UE-DPO shifts the optimization focus for hallucination suppression in Multimodal Large Language Models (MLLMs) from "visually sensitive tokens that the model already understands" to "critical cognitive blind-spot tokens that the model fails to comprehend." By quantifying these blind spots with token-level epistemic uncertainty, UE-DPO asymmetrically adjusts DPO gradient intensities for preferred and dispreferred branches. It outperforms similar methods like TPO and V-DPO on multiple hallucination benchmarks using significantly less data.

Unlocking Token Rewards via Training-Free Reward Attribution

P2T employs a first-order Taylor approximation to training-freely decompose "segment-level" rewards from existing Process Reward Models (PRMs) into individual tokens. With just a single forward and backward pass, it calculates token-level rewards for the entire sequence. Integrating this into GRPO accelerates math/multimodal reasoning RL convergence by approximately 4× and achieves a +11.5% improvement on AIME24 compared to outcome rewards.
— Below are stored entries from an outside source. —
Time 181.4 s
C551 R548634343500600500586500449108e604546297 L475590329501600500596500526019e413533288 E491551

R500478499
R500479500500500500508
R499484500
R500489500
Video-CoE: Reinforcing Video Event Prediction via Chain of Events

Addressing the issues where Multi-modal Large Language Models (MLLMs) lack logical reasoning and ignore visual content in Video Event Prediction (VEP), this paper proposes the Chain of Events (CoE) paradigm. It requires the model to segment videos into timestamped historical event chains and perform causal reasoning based on them. Through a two-stage training process (CoE-SFT for reasoning injection + CoE-GRPO for reinforcing event chain construction via dense rewards), Qwen2.5-VL-7B was improved from 52.9% to 75.0% on FutureBench, setting a new VEP SOTA.